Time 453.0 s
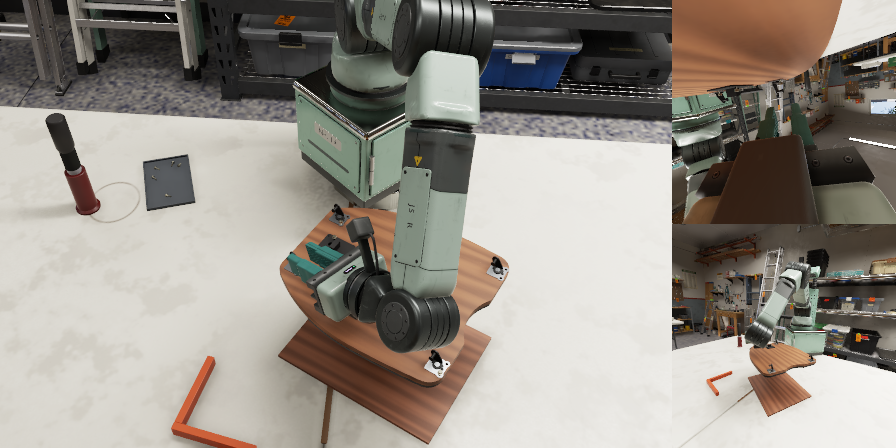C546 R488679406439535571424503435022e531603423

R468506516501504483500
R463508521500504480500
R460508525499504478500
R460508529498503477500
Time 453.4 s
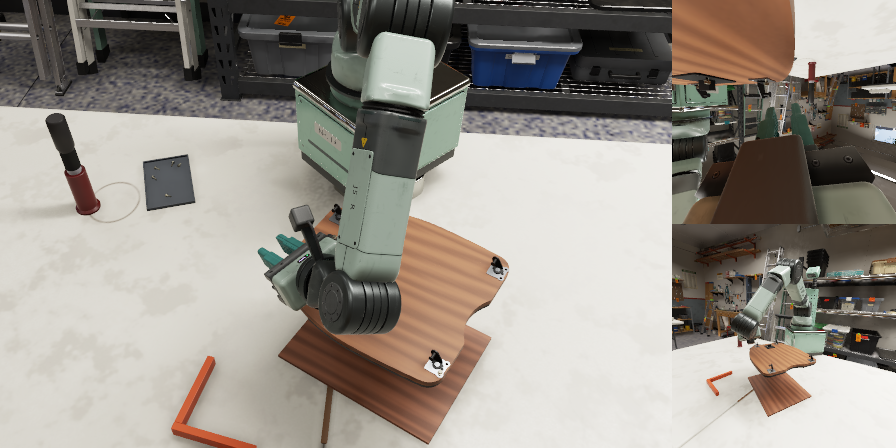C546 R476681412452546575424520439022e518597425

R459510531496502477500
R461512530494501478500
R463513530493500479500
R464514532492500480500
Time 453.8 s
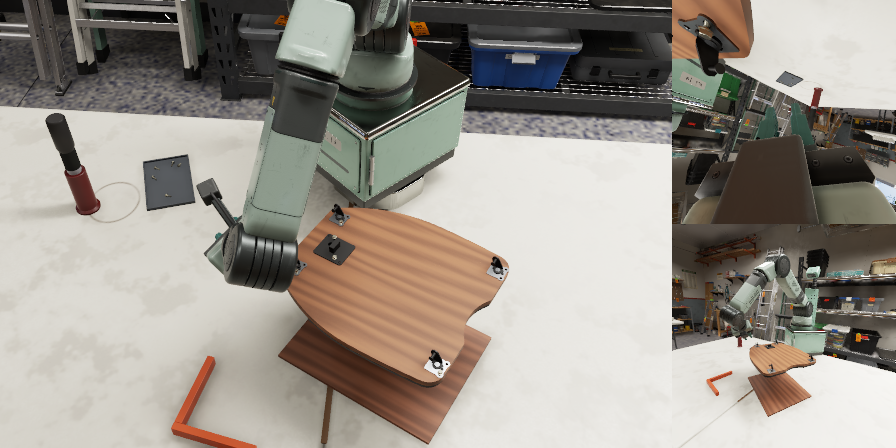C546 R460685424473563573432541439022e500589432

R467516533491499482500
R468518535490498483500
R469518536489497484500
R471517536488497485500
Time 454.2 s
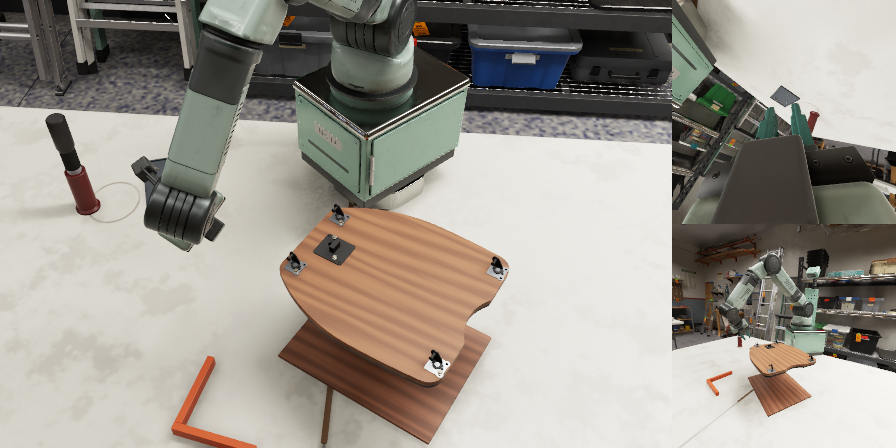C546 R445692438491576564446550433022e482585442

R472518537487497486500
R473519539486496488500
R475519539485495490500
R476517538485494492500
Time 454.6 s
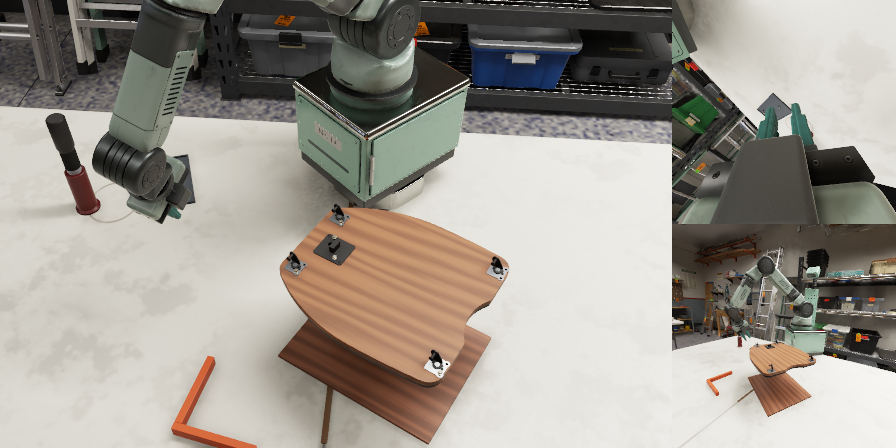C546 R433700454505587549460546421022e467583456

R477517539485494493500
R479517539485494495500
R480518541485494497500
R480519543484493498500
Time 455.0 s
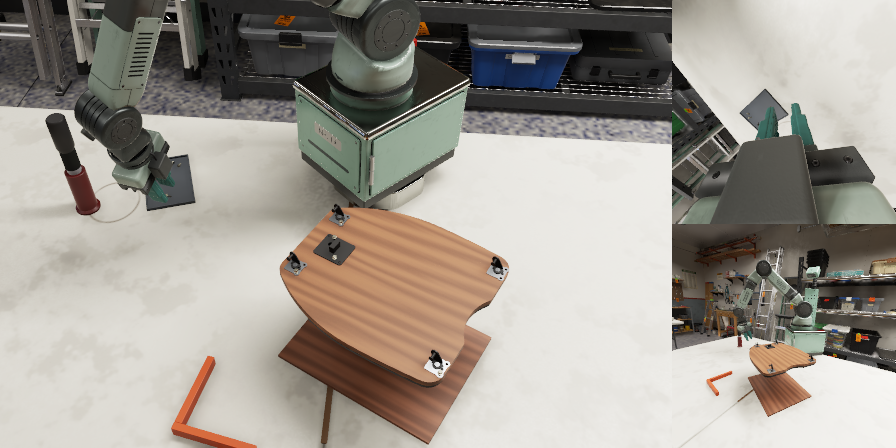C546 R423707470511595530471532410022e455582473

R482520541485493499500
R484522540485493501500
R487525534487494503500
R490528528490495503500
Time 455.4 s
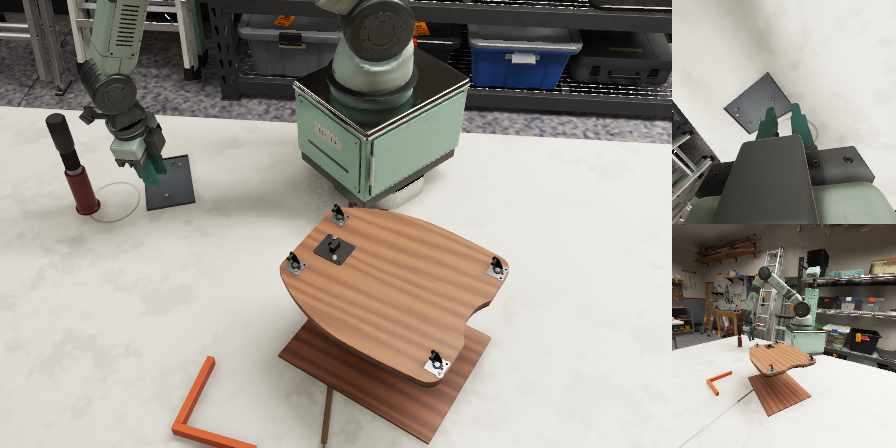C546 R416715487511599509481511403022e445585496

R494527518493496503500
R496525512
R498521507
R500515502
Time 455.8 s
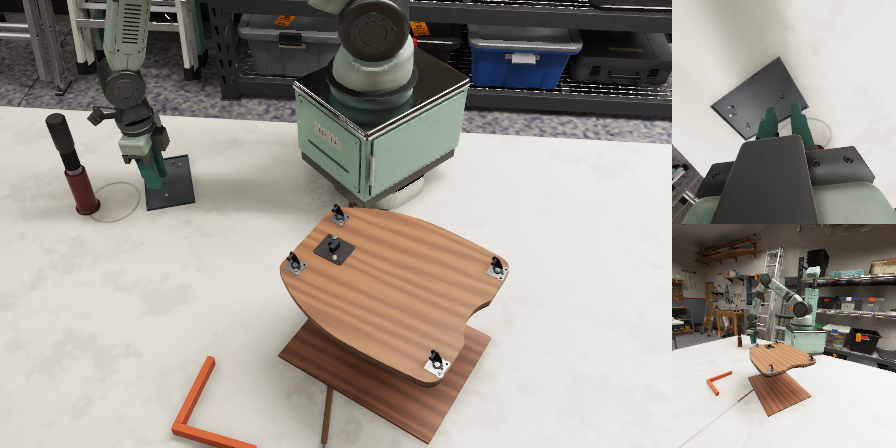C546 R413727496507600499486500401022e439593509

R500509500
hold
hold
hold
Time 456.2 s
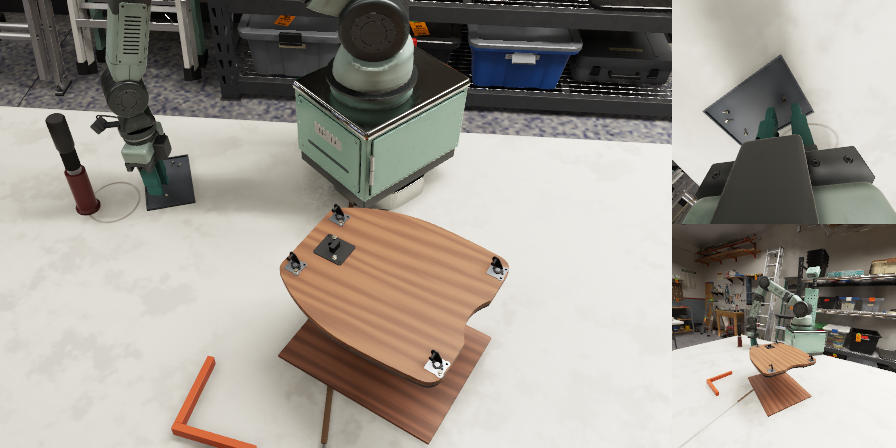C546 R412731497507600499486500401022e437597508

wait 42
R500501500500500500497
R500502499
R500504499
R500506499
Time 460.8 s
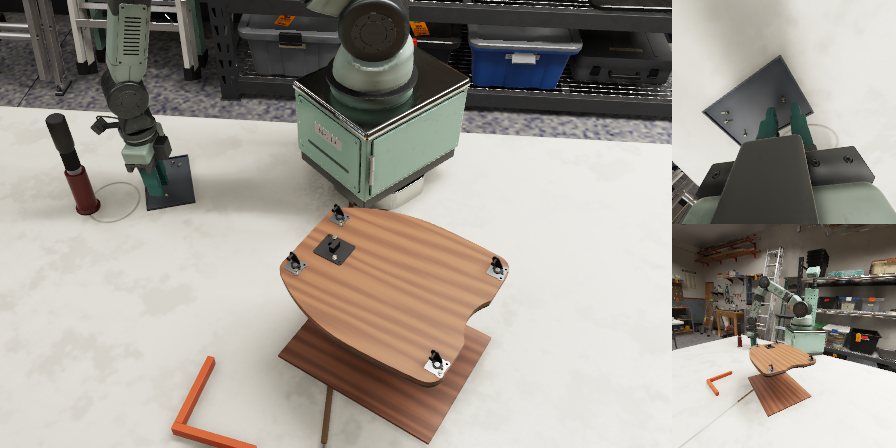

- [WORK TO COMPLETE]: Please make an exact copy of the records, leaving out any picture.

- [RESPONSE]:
Time 453.0 s
C546 R488679406439535571424503435022e531603423

R468506516501504483500
R463508521500504480500
R460508525499504478500
R460508529498503477500
Time 453.4 s
C546 R476681412452546575424520439022e518597425

R459510531496502477500
R461512530494501478500
R463513530493500479500
R464514532492500480500
Time 453.8 s
C546 R460685424473563573432541439022e500589432

R467516533491499482500
R468518535490498483500
R469518536489497484500
R471517536488497485500
Time 454.2 s
C546 R445692438491576564446550433022e482585442

R472518537487497486500
R473519539486496488500
R475519539485495490500
R476517538485494492500
Time 454.6 s
C546 R433700454505587549460546421022e467583456

R477517539485494493500
R479517539485494495500
R480518541485494497500
R480519543484493498500
Time 455.0 s
C546 R423707470511595530471532410022e455582473

R482520541485493499500
R484522540485493501500
R487525534487494503500
R490528528490495503500
Time 455.4 s
C546 R416715487511599509481511403022e445585496

R494527518493496503500
R496525512
R498521507
R500515502
Time 455.8 s
C546 R413727496507600499486500401022e439593509

R500509500
hold
hold
hold
Time 456.2 s
C546 R412731497507600499486500401022e437597508

wait 42
R500501500500500500497
R500502499
R500504499
R500506499
Time 460.8 s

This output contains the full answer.